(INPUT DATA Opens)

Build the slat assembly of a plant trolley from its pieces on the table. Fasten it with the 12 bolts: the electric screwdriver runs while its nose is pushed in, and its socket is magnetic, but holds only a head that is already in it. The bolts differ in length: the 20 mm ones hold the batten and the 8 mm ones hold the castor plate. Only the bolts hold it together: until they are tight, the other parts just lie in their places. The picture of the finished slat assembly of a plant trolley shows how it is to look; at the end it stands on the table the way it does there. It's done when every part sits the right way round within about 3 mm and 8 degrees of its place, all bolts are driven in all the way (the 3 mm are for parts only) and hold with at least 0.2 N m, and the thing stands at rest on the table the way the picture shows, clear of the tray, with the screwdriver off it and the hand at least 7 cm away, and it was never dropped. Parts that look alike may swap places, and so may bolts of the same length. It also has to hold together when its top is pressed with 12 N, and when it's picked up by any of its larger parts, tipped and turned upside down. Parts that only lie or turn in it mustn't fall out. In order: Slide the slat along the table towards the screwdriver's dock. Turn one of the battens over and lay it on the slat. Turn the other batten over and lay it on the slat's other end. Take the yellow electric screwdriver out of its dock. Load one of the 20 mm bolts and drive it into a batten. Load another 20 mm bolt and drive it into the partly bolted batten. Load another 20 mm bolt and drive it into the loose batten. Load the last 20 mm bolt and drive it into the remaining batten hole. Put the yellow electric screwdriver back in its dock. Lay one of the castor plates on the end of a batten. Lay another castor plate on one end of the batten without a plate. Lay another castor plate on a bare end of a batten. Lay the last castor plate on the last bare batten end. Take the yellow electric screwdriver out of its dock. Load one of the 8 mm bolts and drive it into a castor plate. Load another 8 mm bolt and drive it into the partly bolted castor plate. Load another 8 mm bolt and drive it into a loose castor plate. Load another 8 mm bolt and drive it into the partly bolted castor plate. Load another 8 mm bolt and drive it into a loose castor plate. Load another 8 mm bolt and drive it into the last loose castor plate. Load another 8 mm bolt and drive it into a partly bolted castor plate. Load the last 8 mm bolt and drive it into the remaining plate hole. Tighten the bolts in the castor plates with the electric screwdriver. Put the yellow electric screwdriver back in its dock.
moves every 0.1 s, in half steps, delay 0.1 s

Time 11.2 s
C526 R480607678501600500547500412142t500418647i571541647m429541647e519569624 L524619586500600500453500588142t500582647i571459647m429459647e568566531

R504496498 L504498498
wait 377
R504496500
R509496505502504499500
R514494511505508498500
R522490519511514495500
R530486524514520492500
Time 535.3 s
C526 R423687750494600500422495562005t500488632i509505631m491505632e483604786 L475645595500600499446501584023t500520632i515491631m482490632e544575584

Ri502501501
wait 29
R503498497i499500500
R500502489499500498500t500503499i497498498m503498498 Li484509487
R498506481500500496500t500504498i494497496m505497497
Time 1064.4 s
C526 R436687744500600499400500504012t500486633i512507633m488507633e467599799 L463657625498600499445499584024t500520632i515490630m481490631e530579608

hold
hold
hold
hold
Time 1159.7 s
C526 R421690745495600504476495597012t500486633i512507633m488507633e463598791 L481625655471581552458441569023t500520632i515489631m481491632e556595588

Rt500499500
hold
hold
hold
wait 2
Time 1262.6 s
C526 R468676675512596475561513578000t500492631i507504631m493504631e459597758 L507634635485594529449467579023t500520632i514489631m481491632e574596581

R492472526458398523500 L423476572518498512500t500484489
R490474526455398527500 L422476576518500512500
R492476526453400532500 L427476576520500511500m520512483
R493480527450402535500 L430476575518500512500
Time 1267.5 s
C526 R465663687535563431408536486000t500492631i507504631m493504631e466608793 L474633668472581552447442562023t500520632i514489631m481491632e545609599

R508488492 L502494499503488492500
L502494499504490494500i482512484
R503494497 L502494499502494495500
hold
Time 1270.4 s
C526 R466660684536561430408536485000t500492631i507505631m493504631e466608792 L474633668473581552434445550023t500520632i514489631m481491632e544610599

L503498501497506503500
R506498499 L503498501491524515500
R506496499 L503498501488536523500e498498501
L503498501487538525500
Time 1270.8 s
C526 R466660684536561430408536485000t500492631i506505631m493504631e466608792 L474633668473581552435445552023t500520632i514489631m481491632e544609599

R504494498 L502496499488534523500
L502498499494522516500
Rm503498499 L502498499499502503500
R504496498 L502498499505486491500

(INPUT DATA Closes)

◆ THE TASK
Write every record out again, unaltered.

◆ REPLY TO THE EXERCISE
Build the slat assembly of a plant trolley from its pieces on the table. Fasten it with the 12 bolts: the electric screwdriver runs while its nose is pushed in, and its socket is magnetic, but holds only a head that is already in it. The bolts differ in length: the 20 mm ones hold the batten and the 8 mm ones hold the castor plate. Only the bolts hold it together: until they are tight, the other parts just lie in their places. The picture of the finished slat assembly of a plant trolley shows how it is to look; at the end it stands on the table the way it does there. It's done when every part sits the right way round within about 3 mm and 8 degrees of its place, all bolts are driven in all the way (the 3 mm are for parts only) and hold with at least 0.2 N m, and the thing stands at rest on the table the way the picture shows, clear of the tray, with the screwdriver off it and the hand at least 7 cm away, and it was never dropped. Parts that look alike may swap places, and so may bolts of the same length. It also has to hold together when its top is pressed with 12 N, and when it's picked up by any of its larger parts, tipped and turned upside down. Parts that only lie or turn in it mustn't fall out. In order: Slide the slat along the table towards the screwdriver's dock. Turn one of the battens over and lay it on the slat. Turn the other batten over and lay it on the slat's other end. Take the yellow electric screwdriver out of its dock. Load one of the 20 mm bolts and drive it into a batten. Load another 20 mm bolt and drive it into the partly bolted batten. Load another 20 mm bolt and drive it into the loose batten. Load the last 20 mm bolt and drive it into the remaining batten hole. Put the yellow electric screwdriver back in its dock. Lay one of the castor plates on the end of a batten. Lay another castor plate on one end of the batten without a plate. Lay another castor plate on a bare end of a batten. Lay the last castor plate on the last bare batten end. Take the yellow electric screwdriver out of its dock. Load one of the 8 mm bolts and drive it into a castor plate. Load another 8 mm bolt and drive it into the partly bolted castor plate. Load another 8 mm bolt and drive it into a loose castor plate. Load another 8 mm bolt and drive it into the partly bolted castor plate. Load another 8 mm bolt and drive it into a loose castor plate. Load another 8 mm bolt and drive it into the last loose castor plate. Load another 8 mm bolt and drive it into a partly bolted castor plate. Load the last 8 mm bolt and drive it into the remaining plate hole. Tighten the bolts in the castor plates with the electric screwdriver. Put the yellow electric screwdriver back in its dock.
moves every 0.1 s, in half steps, delay 0.1 s

Time 11.2 s
C526 R480607678501600500547500412142t500418647i571541647m429541647e519569624 L524619586500600500453500588142t500582647i571459647m429459647e568566531

R504496498 L504498498
wait 377
R504496500
R509496505502504499500
R514494511505508498500
R522490519511514495500
R530486524514520492500
Time 535.3 s
C526 R423687750494600500422495562005t500488632i509505631m491505632e483604786 L475645595500600499446501584023t500520632i515491631m482490632e544575584

Ri502501501
wait 29
R503498497i499500500
R500502489499500498500t500503499i497498498m503498498 Li484509487
R498506481500500496500t500504498i494497496m505497497
Time 1064.4 s
C526 R436687744500600499400500504012t500486633i512507633m488507633e467599799 L463657625498600499445499584024t500520632i515490630m481490631e530579608

hold
hold
hold
hold
Time 1159.7 s
C526 R421690745495600504476495597012t500486633i512507633m488507633e463598791 L481625655471581552458441569023t500520632i515489631m481491632e556595588

Rt500499500
hold
hold
hold
wait 2
Time 1262.6 s
C526 R468676675512596475561513578000t500492631i507504631m493504631e459597758 L507634635485594529449467579023t500520632i514489631m481491632e574596581

R492472526458398523500 L423476572518498512500t500484489
R490474526455398527500 L422476576518500512500
R492476526453400532500 L427476576520500511500m520512483
R493480527450402535500 L430476575518500512500
Time 1267.5 s
C526 R465663687535563431408536486000t500492631i507504631m493504631e466608793 L474633668472581552447442562023t500520632i514489631m481491632e545609599

R508488492 L502494499503488492500
L502494499504490494500i482512484
R503494497 L502494499502494495500
hold
Time 1270.4 s
C526 R466660684536561430408536485000t500492631i507505631m493504631e466608792 L474633668473581552434445550023t500520632i514489631m481491632e544610599

L503498501497506503500
R506498499 L503498501491524515500
R506496499 L503498501488536523500e498498501
L503498501487538525500
Time 1270.8 s
C526 R466660684536561430408536485000t500492631i506505631m493504631e466608792 L474633668473581552435445552023t500520632i514489631m481491632e544609599

R504494498 L502496499488534523500
L502498499494522516500
Rm503498499 L502498499499502503500
R504496498 L502498499505486491500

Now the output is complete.